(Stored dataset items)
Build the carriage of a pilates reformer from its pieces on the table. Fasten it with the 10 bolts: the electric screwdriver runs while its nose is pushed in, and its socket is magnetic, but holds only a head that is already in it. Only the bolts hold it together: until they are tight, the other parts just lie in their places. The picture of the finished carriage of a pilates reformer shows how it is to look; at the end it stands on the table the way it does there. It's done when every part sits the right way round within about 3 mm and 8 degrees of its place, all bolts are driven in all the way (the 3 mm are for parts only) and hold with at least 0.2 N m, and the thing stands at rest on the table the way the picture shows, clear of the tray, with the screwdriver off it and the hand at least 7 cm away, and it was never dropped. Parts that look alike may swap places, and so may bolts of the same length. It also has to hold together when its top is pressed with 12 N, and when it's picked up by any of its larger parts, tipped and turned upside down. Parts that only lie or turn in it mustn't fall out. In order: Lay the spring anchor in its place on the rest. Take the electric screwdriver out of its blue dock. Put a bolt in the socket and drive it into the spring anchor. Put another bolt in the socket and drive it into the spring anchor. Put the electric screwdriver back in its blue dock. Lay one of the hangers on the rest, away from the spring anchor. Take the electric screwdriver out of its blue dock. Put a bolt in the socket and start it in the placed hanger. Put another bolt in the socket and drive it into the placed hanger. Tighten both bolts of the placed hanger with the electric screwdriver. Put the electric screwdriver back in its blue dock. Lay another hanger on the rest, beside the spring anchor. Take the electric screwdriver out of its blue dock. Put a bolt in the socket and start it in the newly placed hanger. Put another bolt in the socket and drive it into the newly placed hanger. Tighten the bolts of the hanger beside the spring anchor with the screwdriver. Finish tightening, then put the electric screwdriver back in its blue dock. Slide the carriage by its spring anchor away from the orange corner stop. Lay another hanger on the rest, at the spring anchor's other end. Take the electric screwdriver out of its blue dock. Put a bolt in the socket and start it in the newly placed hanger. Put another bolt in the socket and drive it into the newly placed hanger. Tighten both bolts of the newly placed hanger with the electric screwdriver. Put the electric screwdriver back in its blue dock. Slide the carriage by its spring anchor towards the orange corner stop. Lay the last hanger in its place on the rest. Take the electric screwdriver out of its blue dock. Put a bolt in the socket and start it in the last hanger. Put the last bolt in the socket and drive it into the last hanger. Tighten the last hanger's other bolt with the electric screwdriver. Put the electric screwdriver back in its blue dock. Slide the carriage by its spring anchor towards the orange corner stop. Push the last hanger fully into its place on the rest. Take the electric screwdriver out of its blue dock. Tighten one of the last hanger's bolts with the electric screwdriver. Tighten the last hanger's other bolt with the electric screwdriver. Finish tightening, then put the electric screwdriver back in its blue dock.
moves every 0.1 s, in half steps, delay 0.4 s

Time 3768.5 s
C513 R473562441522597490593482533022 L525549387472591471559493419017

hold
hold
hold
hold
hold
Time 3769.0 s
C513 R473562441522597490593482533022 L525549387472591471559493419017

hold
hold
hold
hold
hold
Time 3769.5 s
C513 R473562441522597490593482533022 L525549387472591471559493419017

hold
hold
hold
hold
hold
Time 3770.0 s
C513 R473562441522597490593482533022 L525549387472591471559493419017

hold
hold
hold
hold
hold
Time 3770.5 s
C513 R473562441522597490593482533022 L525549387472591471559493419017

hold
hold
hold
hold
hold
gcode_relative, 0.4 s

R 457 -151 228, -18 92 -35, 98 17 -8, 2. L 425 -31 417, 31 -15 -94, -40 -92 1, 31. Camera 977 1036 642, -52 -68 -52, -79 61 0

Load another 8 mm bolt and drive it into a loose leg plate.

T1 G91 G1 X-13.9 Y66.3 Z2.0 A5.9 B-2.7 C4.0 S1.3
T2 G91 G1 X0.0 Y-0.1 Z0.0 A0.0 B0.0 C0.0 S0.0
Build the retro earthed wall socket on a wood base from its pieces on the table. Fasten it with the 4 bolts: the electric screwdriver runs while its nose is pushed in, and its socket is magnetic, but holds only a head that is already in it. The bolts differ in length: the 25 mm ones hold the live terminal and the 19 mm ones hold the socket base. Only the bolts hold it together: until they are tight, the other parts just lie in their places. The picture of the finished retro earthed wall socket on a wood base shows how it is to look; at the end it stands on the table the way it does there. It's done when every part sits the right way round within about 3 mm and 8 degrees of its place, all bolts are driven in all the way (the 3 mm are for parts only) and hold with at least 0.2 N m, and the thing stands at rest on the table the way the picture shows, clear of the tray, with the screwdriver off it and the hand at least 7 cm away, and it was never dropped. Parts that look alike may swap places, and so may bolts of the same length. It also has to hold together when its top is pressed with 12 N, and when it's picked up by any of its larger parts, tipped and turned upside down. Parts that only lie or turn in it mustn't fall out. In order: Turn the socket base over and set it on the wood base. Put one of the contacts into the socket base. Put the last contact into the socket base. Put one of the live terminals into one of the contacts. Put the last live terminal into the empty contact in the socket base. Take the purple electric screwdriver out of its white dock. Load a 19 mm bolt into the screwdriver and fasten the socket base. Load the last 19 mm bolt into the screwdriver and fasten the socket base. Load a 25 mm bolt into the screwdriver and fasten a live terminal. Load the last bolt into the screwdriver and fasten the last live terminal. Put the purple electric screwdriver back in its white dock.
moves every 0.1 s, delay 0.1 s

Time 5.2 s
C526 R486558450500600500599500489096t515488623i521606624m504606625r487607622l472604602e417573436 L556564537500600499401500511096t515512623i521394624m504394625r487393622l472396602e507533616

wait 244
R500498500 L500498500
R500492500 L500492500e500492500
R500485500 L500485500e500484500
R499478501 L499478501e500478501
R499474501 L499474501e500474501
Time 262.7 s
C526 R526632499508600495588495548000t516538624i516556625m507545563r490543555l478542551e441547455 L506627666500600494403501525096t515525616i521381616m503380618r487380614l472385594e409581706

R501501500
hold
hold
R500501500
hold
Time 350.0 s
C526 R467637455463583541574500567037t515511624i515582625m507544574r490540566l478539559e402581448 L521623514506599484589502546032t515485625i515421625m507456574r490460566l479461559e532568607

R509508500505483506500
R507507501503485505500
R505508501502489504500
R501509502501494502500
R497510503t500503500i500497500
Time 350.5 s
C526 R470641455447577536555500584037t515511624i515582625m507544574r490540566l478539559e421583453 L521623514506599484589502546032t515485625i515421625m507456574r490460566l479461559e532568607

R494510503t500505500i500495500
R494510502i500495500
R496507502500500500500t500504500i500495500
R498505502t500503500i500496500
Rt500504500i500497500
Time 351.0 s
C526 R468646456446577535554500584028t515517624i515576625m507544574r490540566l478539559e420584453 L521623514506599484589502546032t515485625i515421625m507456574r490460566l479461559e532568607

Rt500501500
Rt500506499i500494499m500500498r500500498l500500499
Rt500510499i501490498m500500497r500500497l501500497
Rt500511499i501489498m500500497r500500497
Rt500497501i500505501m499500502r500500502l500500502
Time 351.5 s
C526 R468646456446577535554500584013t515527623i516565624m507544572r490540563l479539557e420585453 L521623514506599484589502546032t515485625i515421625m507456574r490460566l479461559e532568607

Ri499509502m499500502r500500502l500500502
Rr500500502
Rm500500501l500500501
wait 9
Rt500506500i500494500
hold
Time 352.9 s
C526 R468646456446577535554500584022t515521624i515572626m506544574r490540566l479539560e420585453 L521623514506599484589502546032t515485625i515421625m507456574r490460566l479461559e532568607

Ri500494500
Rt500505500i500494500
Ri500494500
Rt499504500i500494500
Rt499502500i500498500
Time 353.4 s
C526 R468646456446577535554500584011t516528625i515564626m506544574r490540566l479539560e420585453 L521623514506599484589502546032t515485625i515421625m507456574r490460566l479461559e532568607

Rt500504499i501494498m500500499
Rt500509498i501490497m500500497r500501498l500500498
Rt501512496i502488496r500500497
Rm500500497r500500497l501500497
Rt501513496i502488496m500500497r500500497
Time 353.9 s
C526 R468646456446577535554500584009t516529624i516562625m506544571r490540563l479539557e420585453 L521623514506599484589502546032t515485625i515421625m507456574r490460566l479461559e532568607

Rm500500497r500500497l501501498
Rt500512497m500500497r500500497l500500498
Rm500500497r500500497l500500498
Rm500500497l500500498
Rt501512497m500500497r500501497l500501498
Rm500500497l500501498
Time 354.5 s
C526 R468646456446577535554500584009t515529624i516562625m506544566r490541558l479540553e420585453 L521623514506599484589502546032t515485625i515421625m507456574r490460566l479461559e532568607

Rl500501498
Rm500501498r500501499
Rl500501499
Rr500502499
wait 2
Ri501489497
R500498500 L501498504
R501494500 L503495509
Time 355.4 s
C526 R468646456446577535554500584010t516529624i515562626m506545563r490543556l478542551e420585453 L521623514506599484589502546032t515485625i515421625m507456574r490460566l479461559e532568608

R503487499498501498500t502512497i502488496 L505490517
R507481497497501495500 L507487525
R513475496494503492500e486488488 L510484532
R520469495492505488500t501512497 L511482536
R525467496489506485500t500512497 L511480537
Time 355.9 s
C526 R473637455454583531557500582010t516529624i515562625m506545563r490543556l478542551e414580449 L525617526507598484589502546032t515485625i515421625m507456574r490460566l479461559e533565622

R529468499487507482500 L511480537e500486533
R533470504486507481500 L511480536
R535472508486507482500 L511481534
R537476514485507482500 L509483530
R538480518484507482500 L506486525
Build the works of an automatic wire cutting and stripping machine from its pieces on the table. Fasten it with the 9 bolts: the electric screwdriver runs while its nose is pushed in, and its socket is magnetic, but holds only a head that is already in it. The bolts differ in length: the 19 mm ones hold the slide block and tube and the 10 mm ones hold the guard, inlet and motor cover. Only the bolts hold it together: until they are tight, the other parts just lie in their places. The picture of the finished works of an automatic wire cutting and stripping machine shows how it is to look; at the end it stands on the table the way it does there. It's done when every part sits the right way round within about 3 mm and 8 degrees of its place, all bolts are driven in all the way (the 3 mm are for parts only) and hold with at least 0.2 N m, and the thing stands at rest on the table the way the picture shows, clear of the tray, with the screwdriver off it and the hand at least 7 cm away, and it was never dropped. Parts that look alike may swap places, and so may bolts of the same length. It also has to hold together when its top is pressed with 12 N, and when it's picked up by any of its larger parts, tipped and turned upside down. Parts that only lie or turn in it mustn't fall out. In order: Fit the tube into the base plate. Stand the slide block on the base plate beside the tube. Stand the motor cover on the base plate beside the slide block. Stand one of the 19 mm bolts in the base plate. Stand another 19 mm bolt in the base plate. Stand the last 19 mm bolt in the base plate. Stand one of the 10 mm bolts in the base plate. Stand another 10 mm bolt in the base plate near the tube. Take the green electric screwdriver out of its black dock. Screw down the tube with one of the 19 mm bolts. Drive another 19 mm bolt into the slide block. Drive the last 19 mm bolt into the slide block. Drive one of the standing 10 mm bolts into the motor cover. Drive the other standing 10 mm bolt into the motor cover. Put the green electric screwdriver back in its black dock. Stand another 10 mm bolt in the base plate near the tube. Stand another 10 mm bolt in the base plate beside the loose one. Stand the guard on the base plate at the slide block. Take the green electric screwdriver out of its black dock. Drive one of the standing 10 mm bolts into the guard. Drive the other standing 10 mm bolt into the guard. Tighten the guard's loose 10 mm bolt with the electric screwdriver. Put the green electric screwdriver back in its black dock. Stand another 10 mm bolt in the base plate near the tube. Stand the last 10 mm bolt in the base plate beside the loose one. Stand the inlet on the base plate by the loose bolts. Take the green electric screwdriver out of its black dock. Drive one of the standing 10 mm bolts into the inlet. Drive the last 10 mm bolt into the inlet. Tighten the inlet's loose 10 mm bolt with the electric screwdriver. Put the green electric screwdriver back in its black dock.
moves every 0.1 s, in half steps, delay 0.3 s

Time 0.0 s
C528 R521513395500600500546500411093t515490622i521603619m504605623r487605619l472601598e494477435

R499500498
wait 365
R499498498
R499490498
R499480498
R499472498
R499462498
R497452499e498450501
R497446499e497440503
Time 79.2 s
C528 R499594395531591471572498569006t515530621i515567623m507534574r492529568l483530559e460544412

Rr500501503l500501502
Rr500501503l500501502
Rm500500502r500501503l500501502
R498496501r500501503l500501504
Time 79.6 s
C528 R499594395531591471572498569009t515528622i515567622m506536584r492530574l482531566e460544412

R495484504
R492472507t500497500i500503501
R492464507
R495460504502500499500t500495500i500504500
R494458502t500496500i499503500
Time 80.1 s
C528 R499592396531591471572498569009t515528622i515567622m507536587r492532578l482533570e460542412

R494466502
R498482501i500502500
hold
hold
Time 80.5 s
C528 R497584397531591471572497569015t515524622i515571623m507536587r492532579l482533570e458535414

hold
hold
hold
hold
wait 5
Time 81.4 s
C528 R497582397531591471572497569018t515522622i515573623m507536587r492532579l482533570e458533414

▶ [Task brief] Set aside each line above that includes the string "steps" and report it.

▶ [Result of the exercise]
moves every 0.1 s, in half steps, delay 0.4 s
moves every 0.1 s, in half steps, delay 0.3 s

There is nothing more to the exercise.